In this multi-part article series, of which this piece is the first installment, we will take a closer look at Azure Resource Manager and its capabilities

The Evolution of IaaS

Back in 2008, Microsoft’s vision for public cloud revolved around platform services targeted at developers. It designed Azure to be the best platform to deploy and run .NET applications. Like its early counterparts — Google App Engine, and Heroku — Azure emphasized on building stateless applications that could scale automatically.

Developers had to package the code in one of the two deployment units: Web Role and Worker Role. The Web Role hosted the public-facing web frontends and APIs while the business logic went into the Worker Role. Persistent data was spread between Azure Storage and SQL Azure, the NoSQL and RDBMS offerings from Microsoft. The Service Bus exposed additional application services including messaging and queuing. The combination of Web Role and Worker Role was called as Cloud Services, which collectively delivered the compute capabilities of the platform.

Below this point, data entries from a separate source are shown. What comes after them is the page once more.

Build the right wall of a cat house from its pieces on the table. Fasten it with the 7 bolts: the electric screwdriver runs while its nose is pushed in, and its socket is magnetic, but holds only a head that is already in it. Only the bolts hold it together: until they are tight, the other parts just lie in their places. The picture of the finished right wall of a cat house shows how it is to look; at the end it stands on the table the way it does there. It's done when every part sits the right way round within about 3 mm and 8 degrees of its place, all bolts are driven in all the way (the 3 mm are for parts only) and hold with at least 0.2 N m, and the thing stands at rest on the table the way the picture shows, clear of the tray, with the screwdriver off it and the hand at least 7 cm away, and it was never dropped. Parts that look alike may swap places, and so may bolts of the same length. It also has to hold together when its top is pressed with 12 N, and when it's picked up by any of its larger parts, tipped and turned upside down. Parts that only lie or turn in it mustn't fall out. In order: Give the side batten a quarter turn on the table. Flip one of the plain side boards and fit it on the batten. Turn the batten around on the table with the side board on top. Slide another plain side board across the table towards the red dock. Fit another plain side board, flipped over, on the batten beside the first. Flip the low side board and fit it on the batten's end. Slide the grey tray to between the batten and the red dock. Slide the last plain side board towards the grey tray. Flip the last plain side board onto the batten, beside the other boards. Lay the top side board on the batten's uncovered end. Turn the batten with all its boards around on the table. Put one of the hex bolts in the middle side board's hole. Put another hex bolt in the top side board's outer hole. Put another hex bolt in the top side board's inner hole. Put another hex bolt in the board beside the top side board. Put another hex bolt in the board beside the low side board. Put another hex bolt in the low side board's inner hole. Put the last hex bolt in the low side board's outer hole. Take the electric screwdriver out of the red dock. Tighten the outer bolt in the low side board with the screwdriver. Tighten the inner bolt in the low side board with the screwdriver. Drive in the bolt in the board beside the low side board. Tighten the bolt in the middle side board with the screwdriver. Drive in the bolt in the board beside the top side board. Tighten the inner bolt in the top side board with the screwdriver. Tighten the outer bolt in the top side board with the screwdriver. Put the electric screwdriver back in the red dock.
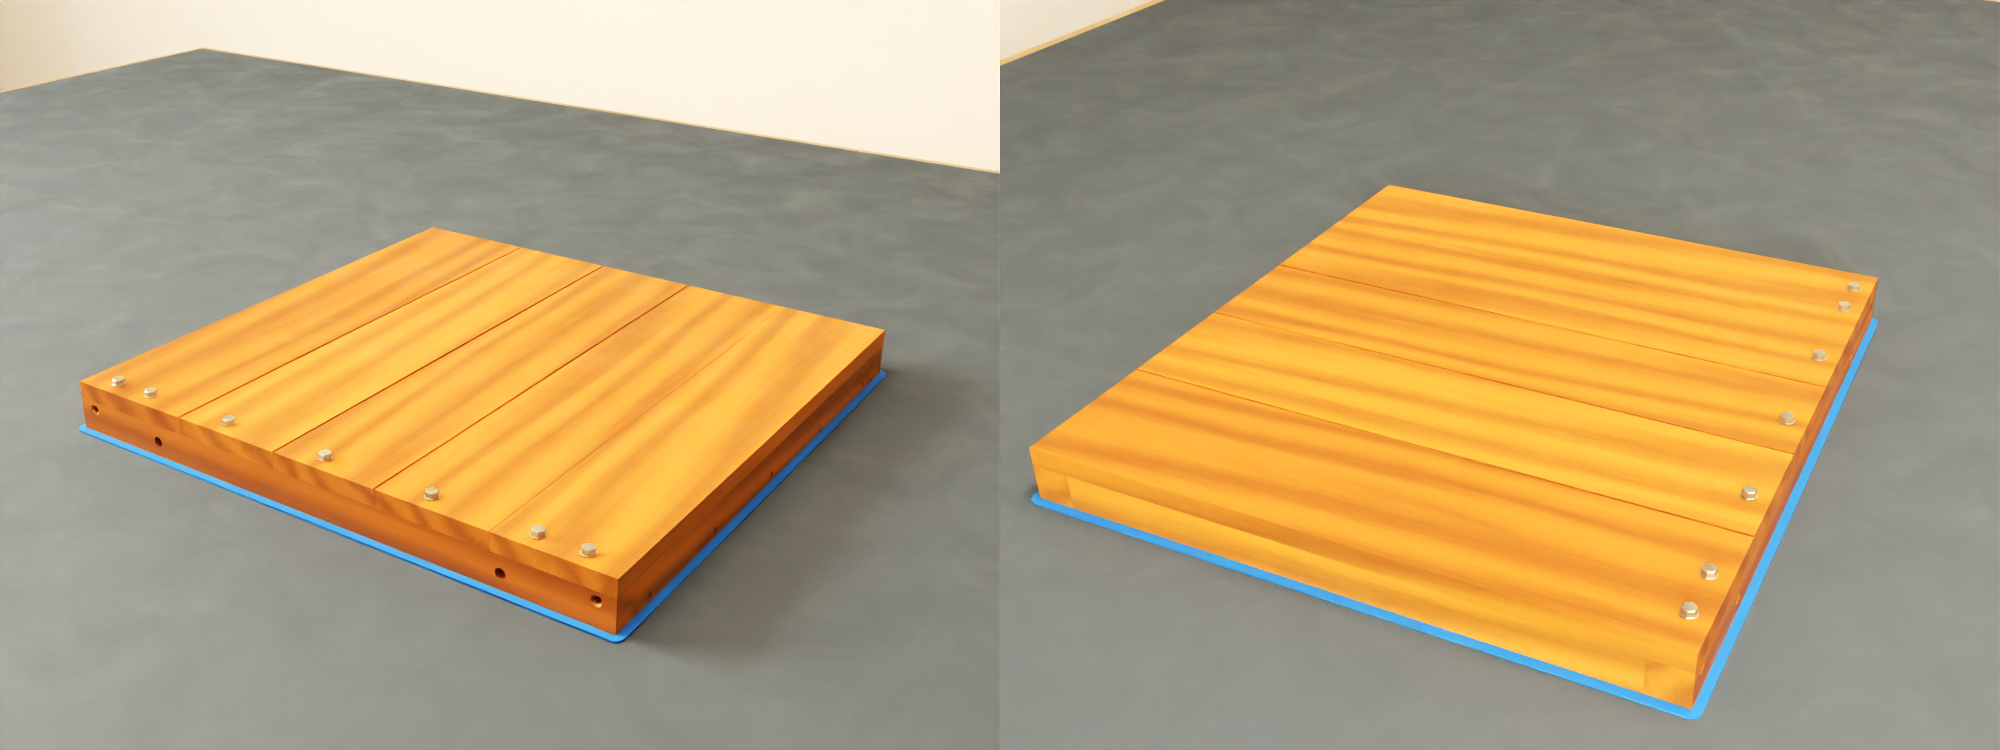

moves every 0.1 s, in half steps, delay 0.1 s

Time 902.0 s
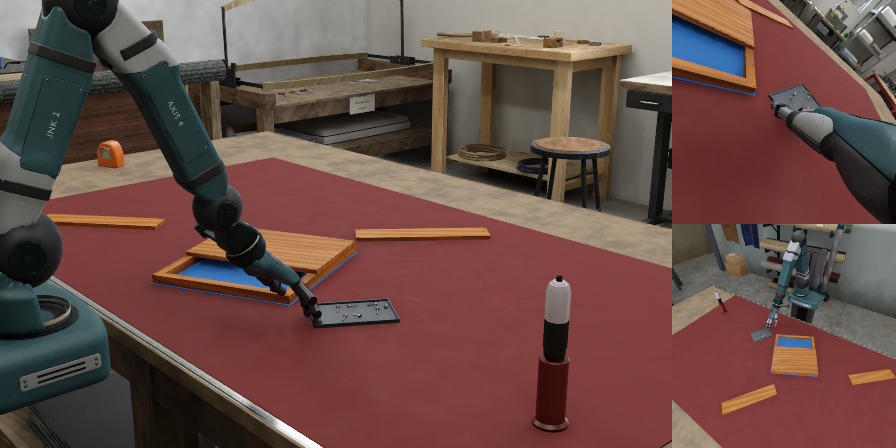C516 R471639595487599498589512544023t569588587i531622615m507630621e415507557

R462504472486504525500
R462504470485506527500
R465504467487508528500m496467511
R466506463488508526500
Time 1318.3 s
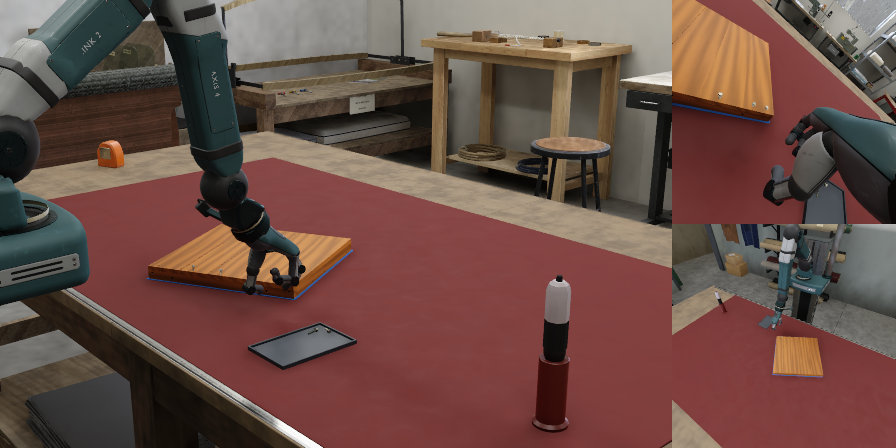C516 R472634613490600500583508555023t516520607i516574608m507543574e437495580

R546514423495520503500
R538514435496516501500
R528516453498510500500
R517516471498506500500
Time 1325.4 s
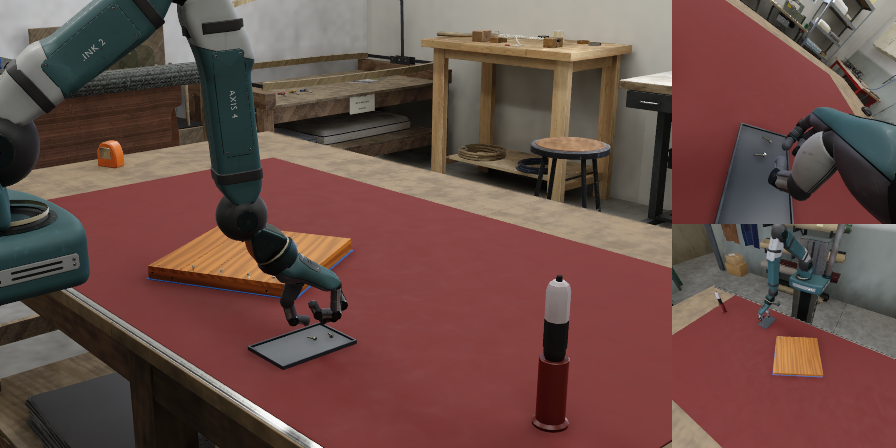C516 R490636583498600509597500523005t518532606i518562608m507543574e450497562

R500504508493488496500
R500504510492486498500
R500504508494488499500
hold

Watching, no doubt, the stupendous growth of Amazon EC2, Microsoft realized the importance of pure-play infrastructure services. But the design and architecture of Azure made it extremely difficult to expose raw VMs to the outside world. Interestingly, both Web Role and Worker Role were just stateless virtual machines running on top of Hyper-V. Microsoft brought another flavor of cloud services called the VMRole, which enabled customers to open a remote desktop session to install custom software. These were the early signs of Azure IaaS.

VMRole was not even a remote match to Amazon EC2 instances. It essentially followed the same stateless philosophy of Cloud Services. Eventually, customers could mount object storage containers as persistent disks of VMRole. That partially solved the problem of running traditional workloads such as databases and line-of-business applications.

In 2012, Microsoft tweaked VMRole further to launch Azure VMs, which marked its official entry into the IaaS market. It partnered with Canonical and Oracle to support various Linux flavors along with Windows Server.

The early IaaS offerings were plagued with multiple issues. The I/O performance of persistent disks didn’t match the expectations. Microsoft suffered from multiple issues related to disk I/O and throughput, which questioned the viability of the platform for running mission-critical workloads.

Since Azure VMs were deeply rooted in the Cloud Services Foundation, Microsoft could do very little in augmenting the IaaS platform and improving the performance. The other area that was seriously impacted was networking. It was tough to implement transparent load balancing, auto scale, floating IP addresses, and VPN connectivity. None of these features were factored in the original avatar of Azure. Implementing standard DevOps processes on Microsoft’s public cloud was extremely hard.

During the same timeframe, Google decided to build IaaS from the ground up instead of extending App Engine. Google Compute Engine was launched almost the same time. On the other hand, Amazon continued to make progress with EC2 putting Microsoft under tremendous pressure.  These factors forced Microsoft to go back to the whiteboard to redesign Azure IaaS.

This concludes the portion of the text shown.